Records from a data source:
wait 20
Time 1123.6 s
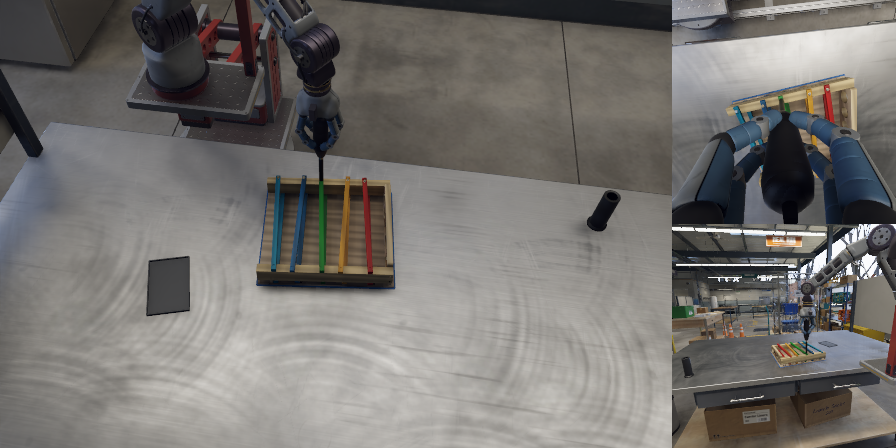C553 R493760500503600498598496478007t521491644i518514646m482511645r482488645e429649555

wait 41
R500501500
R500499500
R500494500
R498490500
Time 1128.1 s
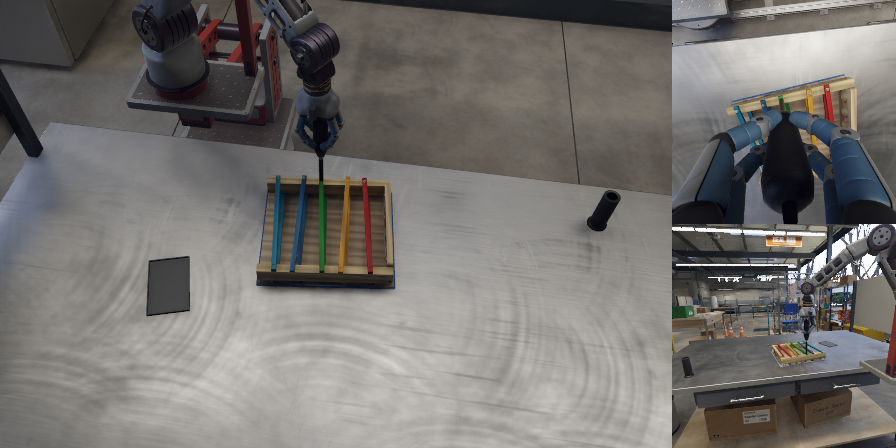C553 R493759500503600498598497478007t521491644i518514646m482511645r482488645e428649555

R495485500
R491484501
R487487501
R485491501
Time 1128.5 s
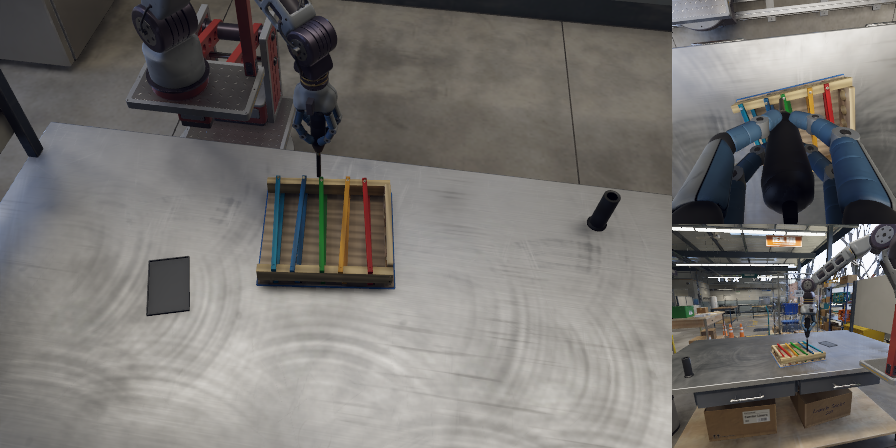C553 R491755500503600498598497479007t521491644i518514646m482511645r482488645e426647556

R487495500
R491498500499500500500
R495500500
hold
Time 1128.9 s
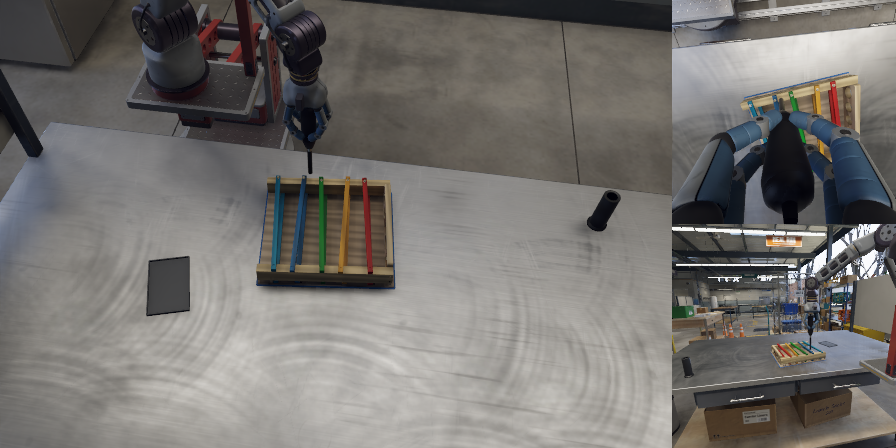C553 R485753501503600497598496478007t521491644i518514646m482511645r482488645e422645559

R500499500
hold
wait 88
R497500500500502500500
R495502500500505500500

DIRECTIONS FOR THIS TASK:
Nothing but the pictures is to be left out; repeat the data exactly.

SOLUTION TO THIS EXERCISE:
wait 20
Time 1123.6 s
C553 R493760500503600498598496478007t521491644i518514646m482511645r482488645e429649555

wait 41
R500501500
R500499500
R500494500
R498490500
Time 1128.1 s
C553 R493759500503600498598497478007t521491644i518514646m482511645r482488645e428649555

R495485500
R491484501
R487487501
R485491501
Time 1128.5 s
C553 R491755500503600498598497479007t521491644i518514646m482511645r482488645e426647556

R487495500
R491498500499500500500
R495500500
hold
Time 1128.9 s
C553 R485753501503600497598496478007t521491644i518514646m482511645r482488645e422645559

R500499500
hold
wait 88
R497500500500502500500
R495502500500505500500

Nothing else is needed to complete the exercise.